UPDATE: OK I think I see what's happened here! You're asking to see an open source repo that was built using the "dark factory" pattern, where no code was even reviewed by a human.
I don't think I've seen one of those yet - I mean maybe that Cursor FastRender thing comes close?
It's a very radical technique. I don't think many people are trying this yet - I haven't been brave enough to try it myself yet.
I guess I kind of did that with my Python WASM library? That was an experiment in how far I could get with prompting and not reviewing, but it's not something I'd hold up as a shining example of how projects should be built: https://github.com/simonw/pwasm
noosphr
9 days ago
Your original post in the thread is about an automated dark factory with thousands of AI agents. It's amazing but we can't see it because they are in stealth mode.
Then the first example of a project done by AI without human intervention is someone who _explicitly_ states that they drove the way the agent behaved.
From the blog:
>The human who drives the agent might matter more than how the agents work and are set up, the judge is still out on this one
>If one person with one agent can produce equal or better results than "hundreds of agents for weeks", then the answer to the question: "Can we scale autonomous coding by throwing more agents at a problem?", probably has a more pessimistic answer than some expected.

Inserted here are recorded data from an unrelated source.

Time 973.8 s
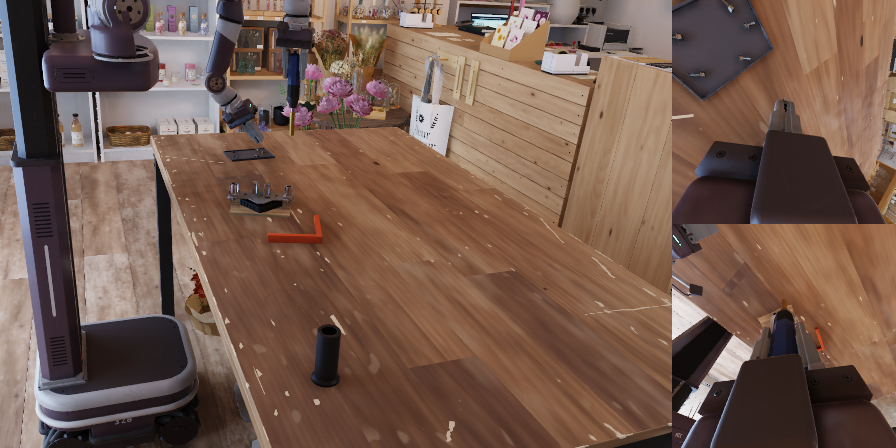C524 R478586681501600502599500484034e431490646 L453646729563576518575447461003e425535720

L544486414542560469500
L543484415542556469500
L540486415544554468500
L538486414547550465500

I'm really not understanding what this proves other than the fact that AI + human is great and AI + AI is shit. Something that both me and the person who did the browser agreed on: https://news.ycombinator.com/item?id=46783282
simonw
9 days ago
Yeah, the "dark factory" thing is basically unproven right now. I reported on what I'd seen because it was genuinely fascinating, and a potential glimpse into how this stuff might work. I'm not ready to say that it's a good idea or that it's demonstrated to work outside of a demo I saw for an hour a couple of months ago that looked credible to me at the time.
ElFitz
9 days ago
> Yeah, the "dark factory" thing is basically unproven right now.

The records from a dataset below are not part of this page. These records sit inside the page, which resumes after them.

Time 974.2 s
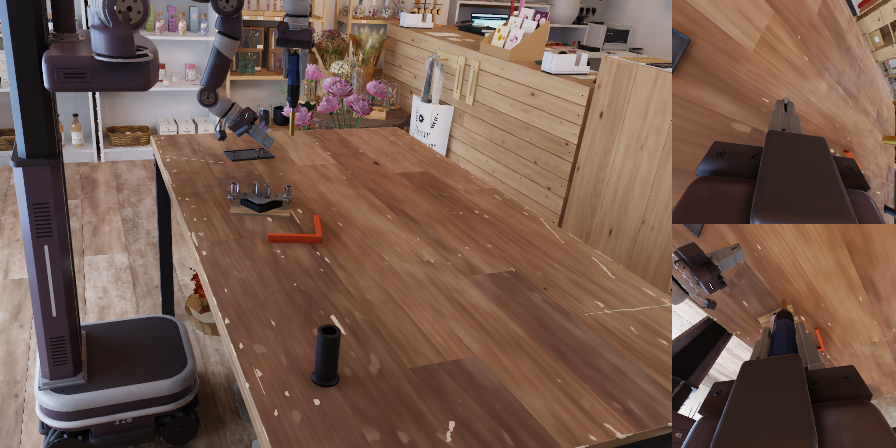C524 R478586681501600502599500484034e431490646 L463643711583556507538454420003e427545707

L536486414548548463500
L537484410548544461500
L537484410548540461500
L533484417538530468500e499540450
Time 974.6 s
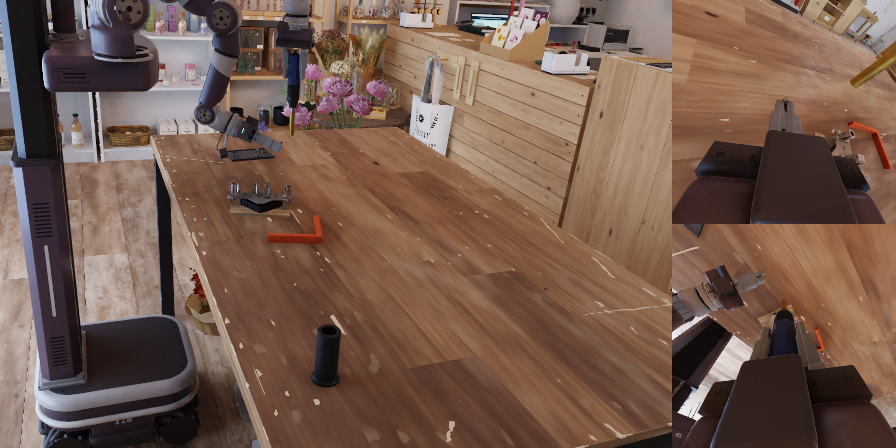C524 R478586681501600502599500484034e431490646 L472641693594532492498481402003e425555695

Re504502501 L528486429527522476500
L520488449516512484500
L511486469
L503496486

Isn’t that as close as "it" gets for now?
> but then I started trusting the model more and more. These days I don’t read much code anymore. I watch the stream and sometimes look at key parts, but I gotta be honest - most code I don’t read. I do know where which components are and how things are structured and how the overall system is designed, and that’s usually all that’s needed.
ben_w
9 days ago
> Isn’t that as close as "it" gets for now?
Always has been.
Even when I was a kid, people were saying all software is either a prototype or obsolete.
The difference is the cycle got compressed from half of what we know becoming obsolete every 18 months, we just don't know which half, to every 18 weeks.
qingcharles
9 days ago
My biggest project (in LOCs) is 100% AI written and I've given up reviewing the code on it. Huge web-based content management system with a native desktop app companion. It's worked flawlessly 24/7 for the last couple of months. I add a new feature every week or so, but I just do the code-as-English dance now and test what comes out. It's almost exclusively all Gemini 3 Pro and Opus 4.5. I've gone fully dark on that project.

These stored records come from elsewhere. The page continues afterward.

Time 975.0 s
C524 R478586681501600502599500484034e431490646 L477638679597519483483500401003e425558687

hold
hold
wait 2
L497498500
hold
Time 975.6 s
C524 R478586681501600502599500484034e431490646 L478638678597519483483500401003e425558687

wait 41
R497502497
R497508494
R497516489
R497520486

I have other projects where I review almost every line, but everything is edging towards the dark side.
I've been coding for 40 years in every language you can think of. Glad that's over, honestly. It always got in the way of turning an idea into a product.
antonvs
8 days ago
> Nobody reviews AI-produced code, ever. They don't even look at it.
How is this supposed to differ from the original Karpathy definition of vibe coding? Is it just "vibe coding plus rigorous verification"?
(Or is it mainly intended to sound more desirable than vibe coding?)
simonw
8 days ago
"vibe coding plus rigorous verification" is a really good way of describing it.